It's used more in gastrointestinal tumors, but it's very active. I takes this chemotherapy and it attaches it to an antibody that then targets a protein that's frequently expressed on triple-negative breast cancer cells called TROP-2. It delivers the chemotherapy selectively to those overexpressing cells, the cancer cells. In the parent trial, it was very successful, but those are very pretreated patients. The interest in this subset analysis was in those patients who had early relapse within a year of chemotherapy, meaning some evidence that their cancer wasn't sensitive to the chemotherapy. Those patients who had early relapse and only one line of therapy before entering the trial were examined. There were only 65 of them, but basically they appeared to have the same benefit of the sacituzumab over the free chemotherapy that you give either by vein or orally, as in the parent trial. It seems to supersede what we might consider to be kind of primary resistance, which I think is good. It's particularly good because sacituzumab govitecan (Trodelvy) is actually being studied, moving kind of earlier in lines of therapy, including in the residual disease setting. So that gives us some sense that it actually is going to continue to have equal efficacy across earlier lines of treatment.
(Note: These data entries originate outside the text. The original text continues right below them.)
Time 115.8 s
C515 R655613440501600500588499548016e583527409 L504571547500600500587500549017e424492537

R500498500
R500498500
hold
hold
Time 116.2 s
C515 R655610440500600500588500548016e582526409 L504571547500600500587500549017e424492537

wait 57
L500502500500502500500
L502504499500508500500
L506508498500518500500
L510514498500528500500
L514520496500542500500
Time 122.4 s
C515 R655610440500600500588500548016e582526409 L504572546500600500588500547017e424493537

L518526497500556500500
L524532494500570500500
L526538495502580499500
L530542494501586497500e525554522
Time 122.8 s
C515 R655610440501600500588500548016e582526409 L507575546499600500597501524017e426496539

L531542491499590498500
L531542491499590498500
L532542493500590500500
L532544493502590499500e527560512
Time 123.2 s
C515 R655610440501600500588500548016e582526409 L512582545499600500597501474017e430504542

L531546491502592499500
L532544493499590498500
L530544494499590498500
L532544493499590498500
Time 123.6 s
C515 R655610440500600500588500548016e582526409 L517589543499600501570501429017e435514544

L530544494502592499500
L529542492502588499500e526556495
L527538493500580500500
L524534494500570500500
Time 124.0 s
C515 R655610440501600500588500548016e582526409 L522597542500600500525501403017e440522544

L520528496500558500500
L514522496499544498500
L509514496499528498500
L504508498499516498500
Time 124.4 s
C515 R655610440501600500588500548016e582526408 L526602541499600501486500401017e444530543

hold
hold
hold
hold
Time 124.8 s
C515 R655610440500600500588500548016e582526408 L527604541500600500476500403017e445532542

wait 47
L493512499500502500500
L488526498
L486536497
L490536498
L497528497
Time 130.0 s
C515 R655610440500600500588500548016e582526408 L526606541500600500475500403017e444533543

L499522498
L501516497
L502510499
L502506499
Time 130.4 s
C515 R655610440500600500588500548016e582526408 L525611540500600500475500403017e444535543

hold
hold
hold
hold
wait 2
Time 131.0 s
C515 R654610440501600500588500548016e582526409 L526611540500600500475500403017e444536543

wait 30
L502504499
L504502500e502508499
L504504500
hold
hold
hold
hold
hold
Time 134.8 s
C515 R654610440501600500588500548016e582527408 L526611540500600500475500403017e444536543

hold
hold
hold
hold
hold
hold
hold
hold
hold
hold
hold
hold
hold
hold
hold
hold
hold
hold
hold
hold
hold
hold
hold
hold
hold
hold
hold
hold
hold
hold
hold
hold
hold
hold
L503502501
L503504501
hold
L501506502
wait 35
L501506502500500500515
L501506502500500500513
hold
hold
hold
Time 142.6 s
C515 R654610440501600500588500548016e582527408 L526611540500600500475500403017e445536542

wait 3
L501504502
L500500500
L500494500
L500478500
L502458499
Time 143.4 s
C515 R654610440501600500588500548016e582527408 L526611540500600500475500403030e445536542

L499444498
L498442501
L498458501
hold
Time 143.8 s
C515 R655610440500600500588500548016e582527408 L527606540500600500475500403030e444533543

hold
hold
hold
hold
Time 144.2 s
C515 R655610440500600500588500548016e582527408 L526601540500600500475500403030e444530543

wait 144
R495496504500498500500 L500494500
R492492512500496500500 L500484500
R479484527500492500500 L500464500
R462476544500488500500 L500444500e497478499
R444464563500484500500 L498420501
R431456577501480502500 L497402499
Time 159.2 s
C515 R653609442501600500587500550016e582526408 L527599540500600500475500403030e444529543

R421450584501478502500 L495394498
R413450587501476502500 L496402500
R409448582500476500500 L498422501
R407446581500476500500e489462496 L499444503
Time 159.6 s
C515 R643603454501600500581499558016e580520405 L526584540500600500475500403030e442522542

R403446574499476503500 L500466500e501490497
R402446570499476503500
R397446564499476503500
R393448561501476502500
Catherine L. Ormerod, MSS, MLSP (10:53):

Interesting. That is promising. So as in many past ASCO meetings, there has been news about CDK 4/6 inhibitors are. What was the news about CDK 4/6 inhibitors at the 2021 meeting?

Lisa A. Carey, MD, FASCO (11:15):

Yeah, I think the main news was a long-term mature evaluation of overall survival impact of adding CDK 4/6 inhibitors to a drug called fulvestrant or Faslodex in patients. In one study they had to have progressed on a previous anti-estrogen therapy; in the other, they could either be from the beginning or after progression, but always with fulvestrant. In both cases, the survival advantage was confirmed. It was a several-month advantage adding the CDK 4/6 inhibitor to fulvestrant. What that doesn't tell us is whether it's better to give it later or give it earlier. The two trials that were presented were called PALOMA-3 and MONALEESA-3. One involved the CDK 4/6 inhibitor is palbociclib; the other involved ribociclib.

Lisa A. Carey, MD, FASCO (12:18):

But they basically had very similar advantages in terms of survival improvement with the addition. If you looked at the group in MONALEESA-3, that were first-line, treated as the first anti-estrogen therapy that they received, it actually looked like they were doing particularly well, which is what we expect with first-line therapy. And to be honest in the United States, most people get their CDK 4/6 inhibitor added to their first-line therapy, which is usually not fulvestrant, it's an aromatase inhibitor, but, taken in toto, I think it suggests that these drugs are highly active regardless of prior therapy, regardless of which anti-estrogen therapy you add them to. And they do provide a survival advantage. I wasn't terribly surprised, but it's very reassuring.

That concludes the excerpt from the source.